Figure 3. User interface for patients admitted from any source.
Figure 4. User interface for patients admitted from nursing homes.
The user interface allows to explore the relationships among data and identify potential connections. In this process, it’s also feasible to detect what initial insights worth performing a more detailed statistical analysis, or using more sophisticated data mining techniques.
Next, several use cases are presented. These examples can be used to measure our environment’s ability to answer relevant clinical questions.
In order to answer this question, the value 428 (corresponding to heart failure) is selected from the list of ICD-9 codes, which relate to patient diagnosis.
Figure 5. Visual profiling of a patient admitted with heart failure.
Automatically, the environment updates the charts and indicators related to gender, age, year of admission, CRF (functional status), CRM (mental status) and Barthel index (disability level).
Given these values, it becomes apparent that the most frequent profile for this diagnosis is a patient being 85 to 95 years old, female, with a Barthel index higher than average.
Now, the value 486 is selected from the list of ICD-9 codes, which relates to pneumonia.
The line chart representing the number of admissions per year is updated to reflect the trend related to this disease, as shown in Figure 6.
Figure 6. Evolution of number of patients admitted with pneumonia.
The number of admissions related to pneumonia was 81 in 2007, and 230 in 2014, which means that it has multiplied by 4 in the last 7 years.
First, Hospital A is selected from the list of admission sources. As shown in Figure 7, the number of readmissions was 548 out of 4,248 admissions. Therefore, the readmission ratio is 12%.
For Hospital B, there were 164 readmissions out of 1,830 admissions. Therefore, the readmission ratio is only 8%.
Figure 7. Comparison of readmission ratios between two hospitals.
2014 is selected from the list of years. Charts are updated to display values related to that year. As seen in Figure 8, the workload was not equally distributed among doctors at all.
As a result, several doctors might not be able to spend the right amount of time with each patient, while others might not have enough workload to fill in for a full-time job.
Beyond this particular insight, other indicators reveal interesting details as well. For example, the fact that most patients are admitted by noon.
This might suggest that, within that timeframe, there must be more resources available to process admissions. Likewise, peak hours could be downsized to compensate for rush hours.
The other relevant fact is that two of the most common admission reasons are UTI (Urinary Tract Infection) and respiratory issues.

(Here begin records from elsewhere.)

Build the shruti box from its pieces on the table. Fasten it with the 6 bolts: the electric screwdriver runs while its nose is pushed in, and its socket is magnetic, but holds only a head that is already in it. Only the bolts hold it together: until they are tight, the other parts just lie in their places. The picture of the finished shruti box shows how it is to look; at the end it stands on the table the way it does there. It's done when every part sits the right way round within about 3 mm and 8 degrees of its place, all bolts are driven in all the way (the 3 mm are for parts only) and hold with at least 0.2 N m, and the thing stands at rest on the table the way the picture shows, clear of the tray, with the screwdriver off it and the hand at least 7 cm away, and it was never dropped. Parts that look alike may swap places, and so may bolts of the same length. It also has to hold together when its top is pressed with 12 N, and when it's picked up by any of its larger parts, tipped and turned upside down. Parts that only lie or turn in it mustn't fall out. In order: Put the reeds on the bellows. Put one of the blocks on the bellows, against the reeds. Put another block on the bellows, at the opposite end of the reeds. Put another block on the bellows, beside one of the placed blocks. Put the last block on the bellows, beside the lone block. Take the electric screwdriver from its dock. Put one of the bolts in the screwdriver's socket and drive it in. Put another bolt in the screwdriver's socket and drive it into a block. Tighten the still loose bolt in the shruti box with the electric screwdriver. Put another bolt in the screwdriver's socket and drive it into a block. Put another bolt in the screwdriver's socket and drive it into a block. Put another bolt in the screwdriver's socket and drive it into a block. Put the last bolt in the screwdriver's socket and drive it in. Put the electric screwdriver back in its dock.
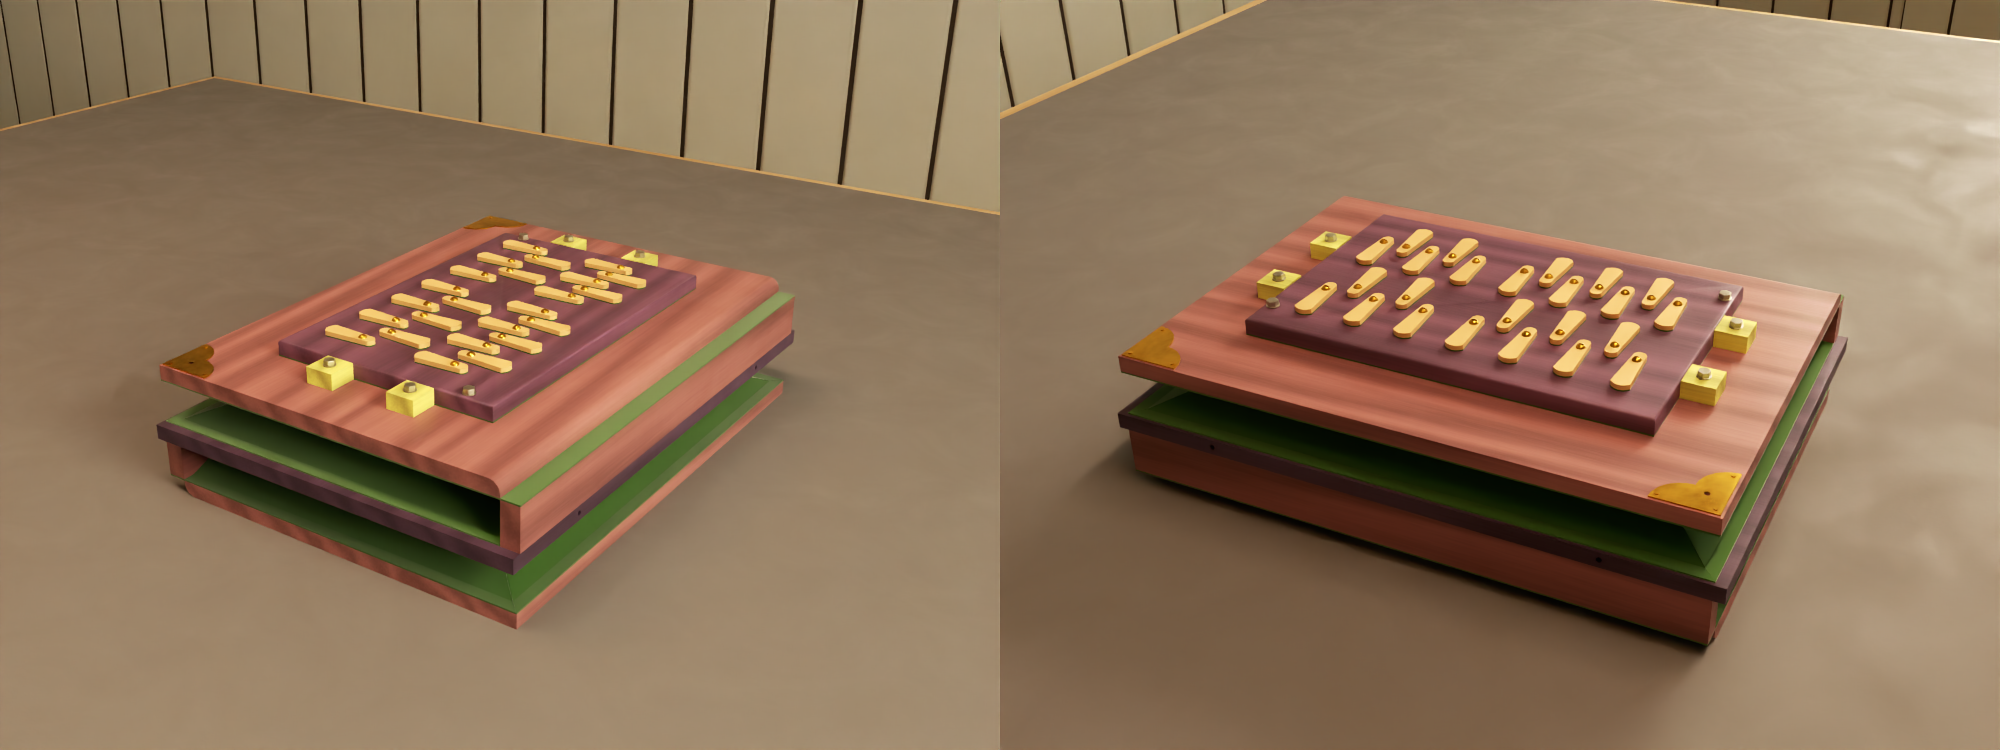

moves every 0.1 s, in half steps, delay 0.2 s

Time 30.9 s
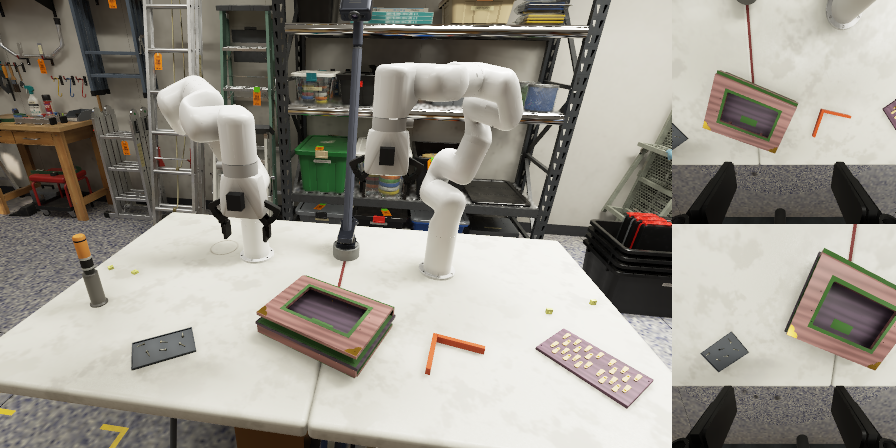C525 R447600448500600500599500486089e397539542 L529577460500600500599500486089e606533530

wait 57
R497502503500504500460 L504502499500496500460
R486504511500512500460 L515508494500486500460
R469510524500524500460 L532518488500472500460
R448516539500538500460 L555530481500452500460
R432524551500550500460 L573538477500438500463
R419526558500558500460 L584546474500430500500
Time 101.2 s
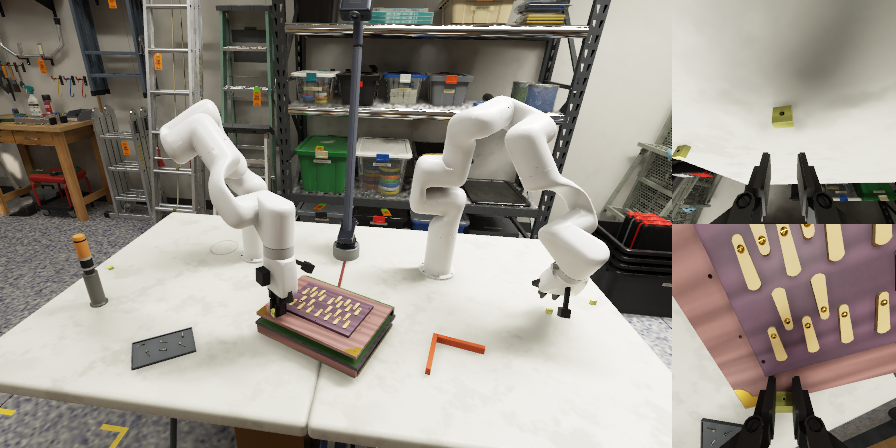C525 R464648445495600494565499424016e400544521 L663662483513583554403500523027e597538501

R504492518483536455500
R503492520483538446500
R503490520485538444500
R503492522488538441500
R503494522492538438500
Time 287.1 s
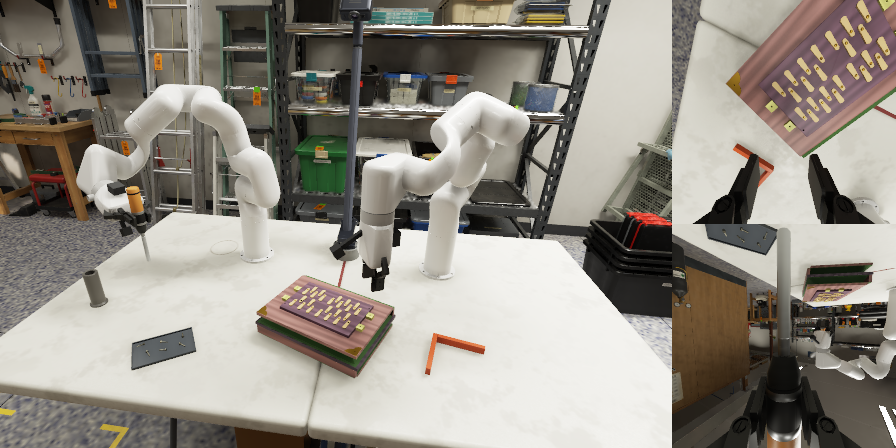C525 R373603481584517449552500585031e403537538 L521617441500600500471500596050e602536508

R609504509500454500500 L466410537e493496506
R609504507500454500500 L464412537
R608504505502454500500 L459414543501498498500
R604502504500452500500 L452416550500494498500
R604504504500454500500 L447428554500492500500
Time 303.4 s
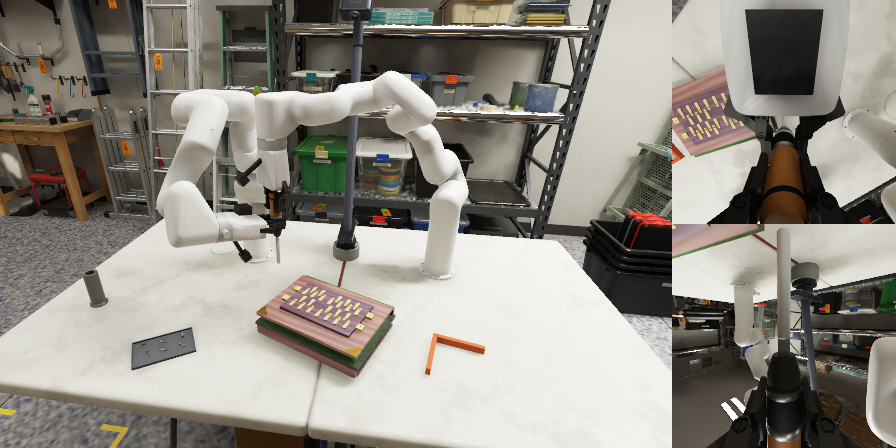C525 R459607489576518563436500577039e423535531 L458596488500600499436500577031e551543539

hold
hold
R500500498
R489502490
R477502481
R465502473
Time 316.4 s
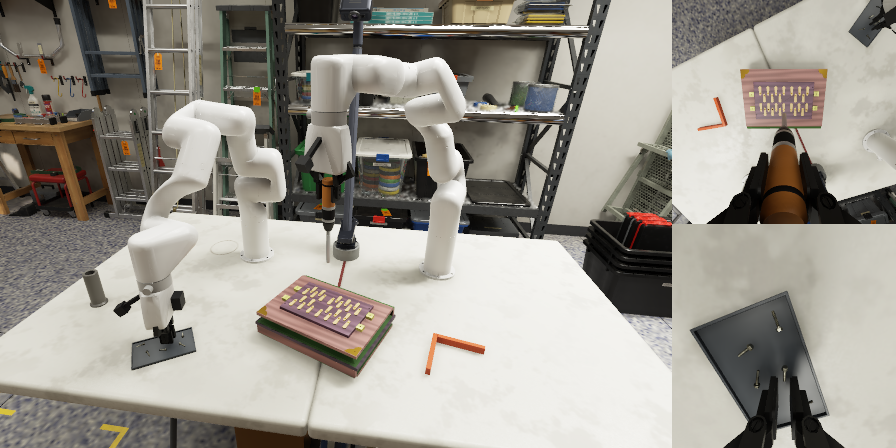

This information can be very valuable when designing continuous training programs for doctors. Moreover, it might be the reason for the unequal distribution of workload among them, since doctors with more experience in those areas will likely be often appointed to treat these patients.
Figure 8. Indicators related to patients’ admissions in the Acute Unit.
The use of visual analytics environments to dissect information accelerates the insights discovery process, which in turn makes knowledge generation activities (or conceptual learning) more efficient.
Undoubtedly, a more rigorous analysis is required to provide reliable and generally applicable answers that could be safely applied to clinical practice.
However, the possibility to obtain preliminary results in such a short timeframe represents a significant advantage over traditional research.
Lastly, the fact that doctors can perform these data mining activities by themselves represents another significant advantage over more sophisticated approaches.
In order to realize the full potential that visual analytics can provide, it’s key to maximize the scope of data stored in the environment.
With more variables, the number of potential insights can grow exponentially.
And with more observations, obtained results would be much more robust and less subject to overfitting, hence making it easier to extrapolate them to a broader population.
The features and use cases described in this article, as well as the areas of improvement outlined above, lead to think that visual analytics tools could start to be seen as one of the upcoming revolutions in the clinical research and practice spaces.